Count the number of occurences of N-mers in a sequence
“”"
from collections import defaultdict
class NmerCount(object):
def __init__(self, n):
self.N = n
self.count_dict = defaultdict(int)
def __call__(self, sequence):
N = self.N
d = self.count_dict
for i in xrange(0, len(sequence)-N):
d[sequence[i:i+N]] += 1
def fasta_iterator(fasta_file):
seqfile = open(fasta_file, ‘rU’)
seqid = seq = ”
first_seq_found = False
for line in seqfile:
if line[:1] == ‘>’:
if first_seq_found:
yield seqid, seq
first_seq_found = True
seqid = line[1:].split(None, 1)[0]
seq = ”
else:
seq += ”.join(line.split())
yield seqid, seq
def cross(*sets):
“”"Generate the cross product of an arbitrary number of sets.
From http://aspn.activestate.com/ASPN/Cookbook/Python/Recipe/159975“”"
wheels = [iter(s) for s in sets]
digits = [it.next() for it in wheels]
DIGIT_RANGE = range(len(digits)-1, -1, -1)
while 1:
yield digits[:]
for i in DIGIT_RANGE:
try:
digits[i] = wheels[i].next()
break
except StopIteration:
wheels[i] = iter(sets[i])
digits[i] = wheels[i].next()
else:
break
def main():
import sys
fastafile = sys.argv[1]
N = int(sys.argv[2])
NC = NmerCount(N)
lastseq = ”
# process each sequence
numseq = 0
for seqid, sequence in fasta_iterator(fastafile):
numseq += 1
# prepend the last N-1 characters of the previous sequence
seq = lastseq + sequence
# update the n-mer count
NC(seq)
#store the last N-1 characters of the sequence so that
#it can be prepended to the next sequence
if N>1:
lastseq = seq[-(N-1):]
print ‘Total Number of Sequences =’, numseq
alphabet = ‘ACGT’
combos = (alphabet,)*N
for pattern in cross(*combos):
pattern_s = ”.join(pattern)
print pattern_s, NC.count_dict[pattern_s]
if __name__ == “__main__”:
main()
May 10th, 2008 at 2:50 pm
Thanks Paddy.
Note, however, that I am using the same basic technique as in the original C++ code. Lines 16-20 in the second listing scan through the merged sequence and pull out a subsequence of ‘length’ items. The subsequence is hashed, and the hash is used to index into an array of counts. It’s because Python provides slices and dictionaries (which hash the key) that the code is so compact and simple compared to the C++ for which Paulo had to write the hash, slice, and ‘dictionary’ code.
May 10th, 2008 at 4:41 pm
Mike: thanks a lot for the suggestions, I will include them in the next post. And thanks to Paddy too. I will try to change the comments and allow the inclusion of tags.

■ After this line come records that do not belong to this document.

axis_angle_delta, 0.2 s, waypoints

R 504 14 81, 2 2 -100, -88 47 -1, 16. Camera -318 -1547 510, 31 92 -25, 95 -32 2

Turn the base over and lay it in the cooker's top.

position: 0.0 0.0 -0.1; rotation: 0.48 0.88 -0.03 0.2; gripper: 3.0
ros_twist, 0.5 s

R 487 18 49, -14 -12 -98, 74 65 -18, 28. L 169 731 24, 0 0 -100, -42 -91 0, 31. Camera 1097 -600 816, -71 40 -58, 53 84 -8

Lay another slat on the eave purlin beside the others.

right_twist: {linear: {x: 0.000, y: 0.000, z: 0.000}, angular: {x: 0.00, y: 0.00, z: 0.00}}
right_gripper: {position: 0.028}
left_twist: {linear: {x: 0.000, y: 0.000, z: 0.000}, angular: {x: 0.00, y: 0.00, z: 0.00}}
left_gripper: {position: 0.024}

Titus: yes you are right and right. It’s very similar to the package you pointed out, but at the same time I am trying to be faithful to the motto of the site. Regarding the error you pointed out, I was going to explain it in the next post, which will also include a modification of the motif count. Instead of getting the number of times each motif appear overall, we would only count the motif quorum. I’m doing this trying to retrace the steps of the C++ software development which was closely related to the method we decided to use in the end.